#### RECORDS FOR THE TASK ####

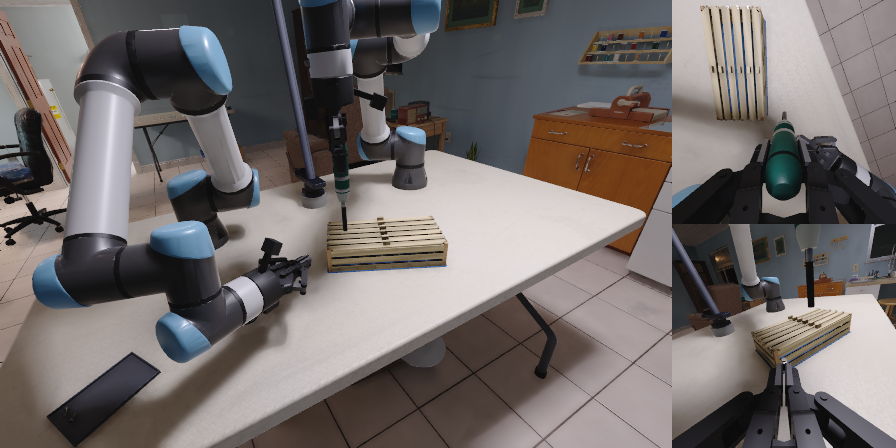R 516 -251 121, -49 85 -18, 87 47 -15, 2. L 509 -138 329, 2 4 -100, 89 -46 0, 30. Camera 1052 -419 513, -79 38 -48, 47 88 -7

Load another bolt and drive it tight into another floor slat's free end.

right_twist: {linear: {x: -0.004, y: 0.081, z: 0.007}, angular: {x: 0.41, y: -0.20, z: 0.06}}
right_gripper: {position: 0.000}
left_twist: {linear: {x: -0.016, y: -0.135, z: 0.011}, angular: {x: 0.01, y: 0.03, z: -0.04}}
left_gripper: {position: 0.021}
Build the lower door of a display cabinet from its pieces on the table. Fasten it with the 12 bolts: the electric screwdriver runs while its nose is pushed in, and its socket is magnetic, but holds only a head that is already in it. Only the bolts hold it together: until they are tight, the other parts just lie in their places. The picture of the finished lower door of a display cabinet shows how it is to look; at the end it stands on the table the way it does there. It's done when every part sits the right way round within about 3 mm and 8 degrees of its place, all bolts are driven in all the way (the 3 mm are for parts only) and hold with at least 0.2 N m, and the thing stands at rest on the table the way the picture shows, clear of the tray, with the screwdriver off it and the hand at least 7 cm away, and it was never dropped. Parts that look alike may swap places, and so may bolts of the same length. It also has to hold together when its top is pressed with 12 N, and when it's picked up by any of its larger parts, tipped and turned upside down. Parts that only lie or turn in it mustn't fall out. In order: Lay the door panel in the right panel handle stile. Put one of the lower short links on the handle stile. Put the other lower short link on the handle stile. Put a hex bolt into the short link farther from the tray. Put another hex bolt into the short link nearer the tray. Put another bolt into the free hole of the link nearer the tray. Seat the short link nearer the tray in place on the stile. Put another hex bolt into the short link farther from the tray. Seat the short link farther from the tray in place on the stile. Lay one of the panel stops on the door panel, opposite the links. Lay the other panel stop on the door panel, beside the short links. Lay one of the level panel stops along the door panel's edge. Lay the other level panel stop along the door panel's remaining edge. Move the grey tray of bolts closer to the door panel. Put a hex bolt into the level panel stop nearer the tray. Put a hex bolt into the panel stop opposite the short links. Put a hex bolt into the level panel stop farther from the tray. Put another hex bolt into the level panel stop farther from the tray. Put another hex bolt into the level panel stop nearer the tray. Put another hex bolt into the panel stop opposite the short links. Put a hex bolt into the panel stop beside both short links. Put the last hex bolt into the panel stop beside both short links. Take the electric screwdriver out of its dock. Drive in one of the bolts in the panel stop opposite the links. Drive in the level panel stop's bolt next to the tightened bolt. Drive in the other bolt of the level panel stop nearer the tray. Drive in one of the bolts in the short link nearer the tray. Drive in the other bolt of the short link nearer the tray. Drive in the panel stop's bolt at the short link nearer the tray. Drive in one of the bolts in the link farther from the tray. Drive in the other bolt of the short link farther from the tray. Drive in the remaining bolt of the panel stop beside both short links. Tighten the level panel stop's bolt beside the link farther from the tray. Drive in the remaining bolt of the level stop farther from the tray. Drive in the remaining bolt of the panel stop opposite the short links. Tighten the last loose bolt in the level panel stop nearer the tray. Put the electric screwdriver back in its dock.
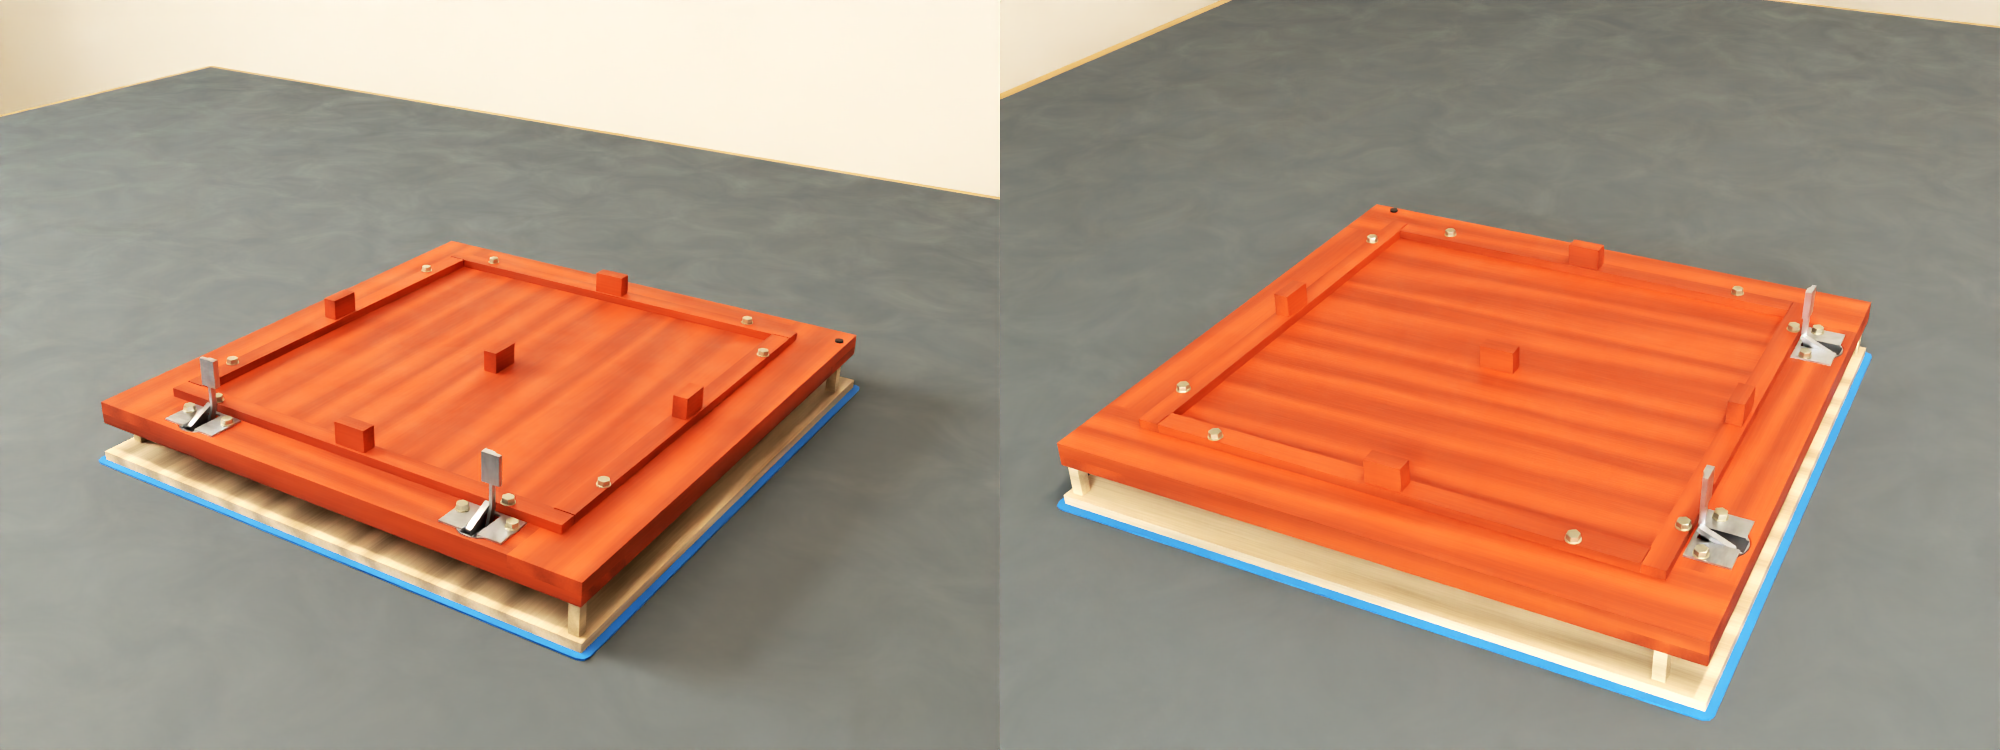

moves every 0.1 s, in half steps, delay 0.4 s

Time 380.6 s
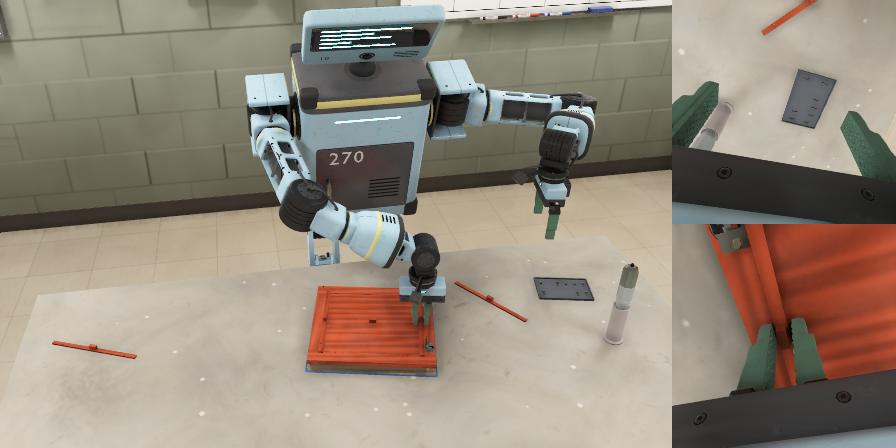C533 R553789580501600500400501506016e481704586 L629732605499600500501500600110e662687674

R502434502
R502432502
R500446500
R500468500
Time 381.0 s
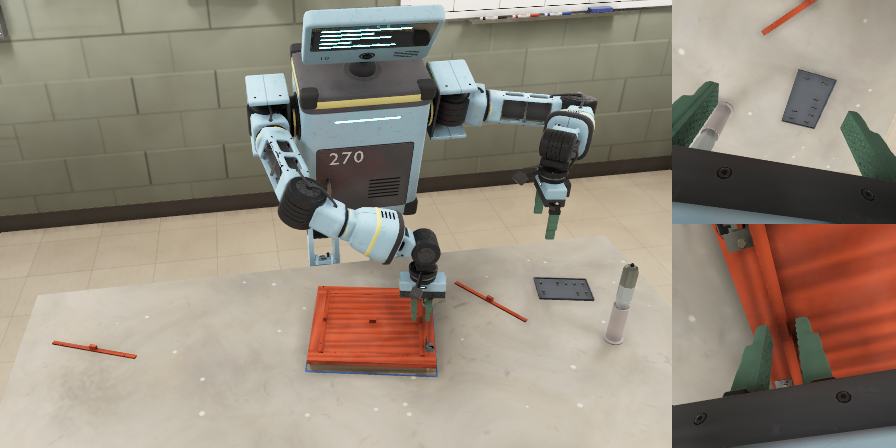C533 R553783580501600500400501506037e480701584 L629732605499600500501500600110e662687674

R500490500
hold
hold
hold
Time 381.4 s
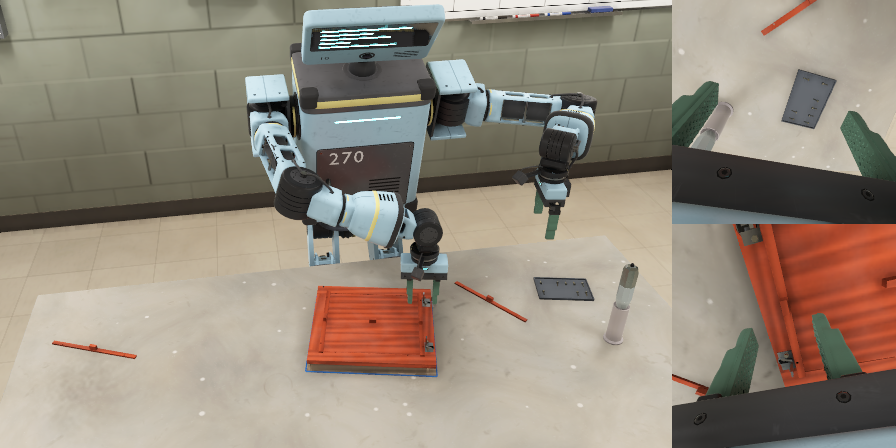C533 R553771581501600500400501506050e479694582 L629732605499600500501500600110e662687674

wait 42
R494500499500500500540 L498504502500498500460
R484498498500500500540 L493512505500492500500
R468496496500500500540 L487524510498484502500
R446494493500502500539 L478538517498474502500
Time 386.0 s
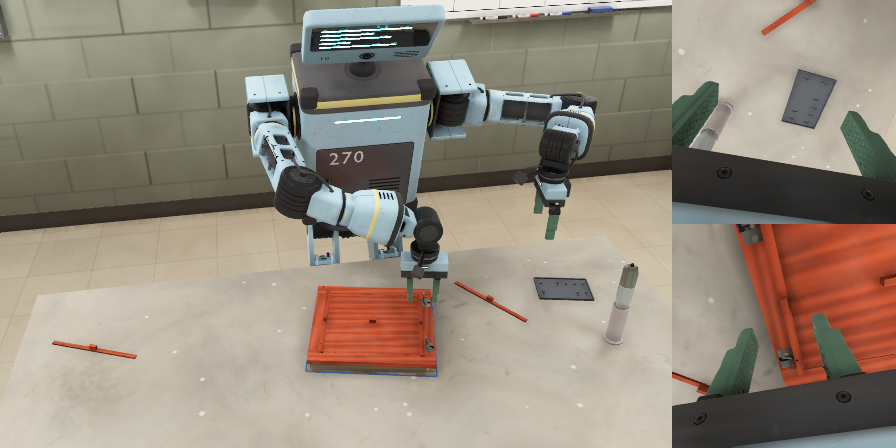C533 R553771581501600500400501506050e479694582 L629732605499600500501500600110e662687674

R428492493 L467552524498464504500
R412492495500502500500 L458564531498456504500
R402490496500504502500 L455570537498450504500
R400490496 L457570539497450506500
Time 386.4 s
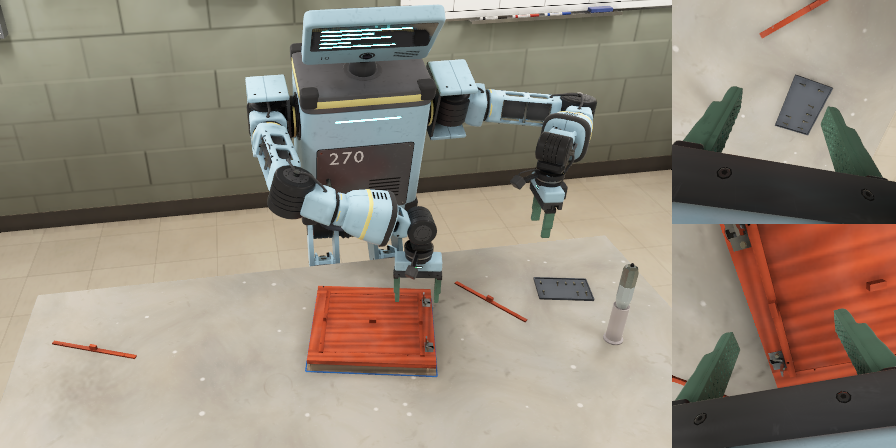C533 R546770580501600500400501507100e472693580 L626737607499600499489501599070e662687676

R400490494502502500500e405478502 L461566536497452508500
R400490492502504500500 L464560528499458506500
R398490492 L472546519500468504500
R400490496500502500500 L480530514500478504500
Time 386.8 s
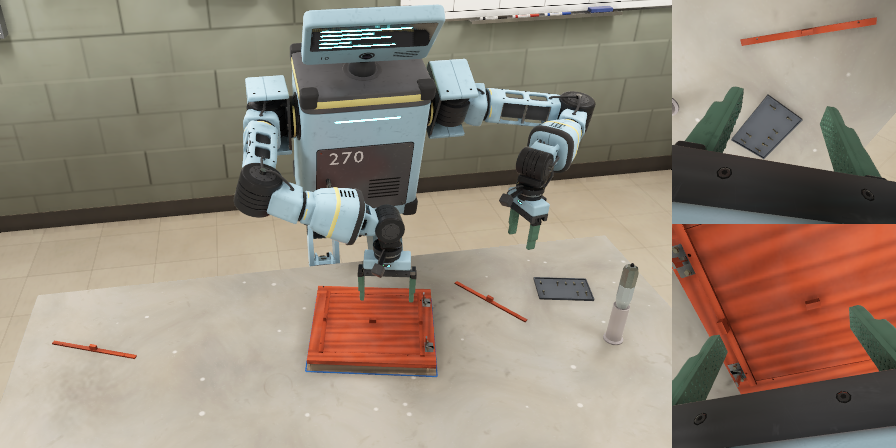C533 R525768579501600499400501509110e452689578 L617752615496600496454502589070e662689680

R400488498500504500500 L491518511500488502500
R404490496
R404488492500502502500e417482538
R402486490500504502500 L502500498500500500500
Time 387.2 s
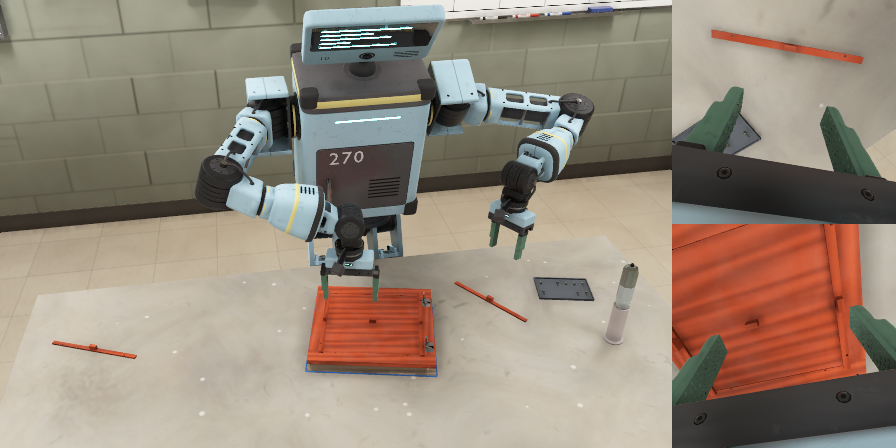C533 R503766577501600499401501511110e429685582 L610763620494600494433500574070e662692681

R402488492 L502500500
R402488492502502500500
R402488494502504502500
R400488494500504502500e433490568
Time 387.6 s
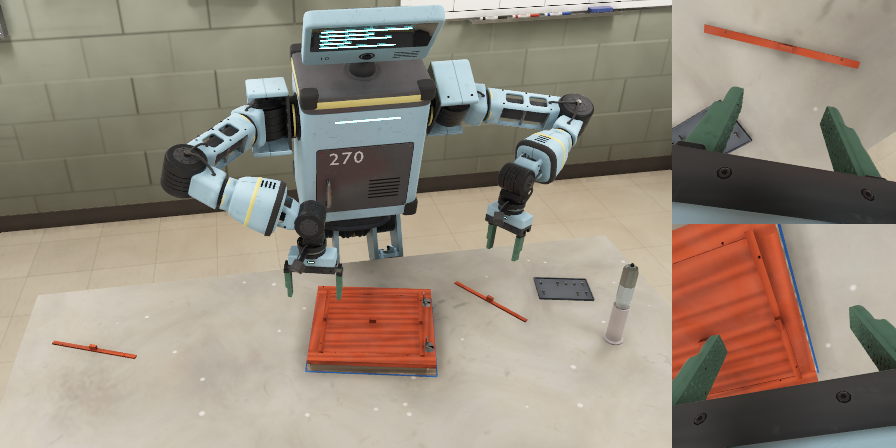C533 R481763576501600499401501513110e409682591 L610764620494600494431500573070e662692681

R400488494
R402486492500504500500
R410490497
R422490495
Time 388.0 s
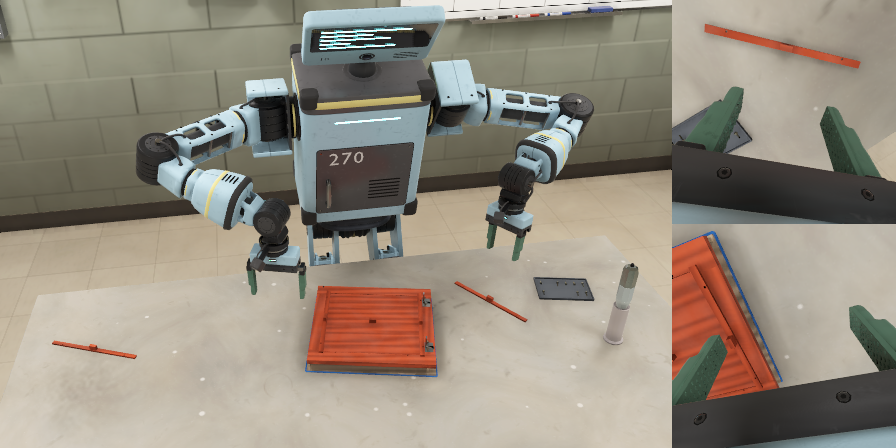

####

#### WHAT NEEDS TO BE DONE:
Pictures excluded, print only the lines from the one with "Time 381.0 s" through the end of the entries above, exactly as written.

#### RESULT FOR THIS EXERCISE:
Time 381.0 s
C533 R553783580501600500400501506037e480701584 L629732605499600500501500600110e662687674

R500490500
hold
hold
hold
Time 381.4 s
C533 R553771581501600500400501506050e479694582 L629732605499600500501500600110e662687674

wait 42
R494500499500500500540 L498504502500498500460
R484498498500500500540 L493512505500492500500
R468496496500500500540 L487524510498484502500
R446494493500502500539 L478538517498474502500
Time 386.0 s
C533 R553771581501600500400501506050e479694582 L629732605499600500501500600110e662687674

R428492493 L467552524498464504500
R412492495500502500500 L458564531498456504500
R402490496500504502500 L455570537498450504500
R400490496 L457570539497450506500
Time 386.4 s
C533 R546770580501600500400501507100e472693580 L626737607499600499489501599070e662687676

R400490494502502500500e405478502 L461566536497452508500
R400490492502504500500 L464560528499458506500
R398490492 L472546519500468504500
R400490496500502500500 L480530514500478504500
Time 386.8 s
C533 R525768579501600499400501509110e452689578 L617752615496600496454502589070e662689680

R400488498500504500500 L491518511500488502500
R404490496
R404488492500502502500e417482538
R402486490500504502500 L502500498500500500500
Time 387.2 s
C533 R503766577501600499401501511110e429685582 L610763620494600494433500574070e662692681

R402488492 L502500500
R402488492502502500500
R402488494502504502500
R400488494500504502500e433490568
Time 387.6 s
C533 R481763576501600499401501513110e409682591 L610764620494600494431500573070e662692681

R400488494
R402486492500504500500
R410490497
R422490495
Time 388.0 s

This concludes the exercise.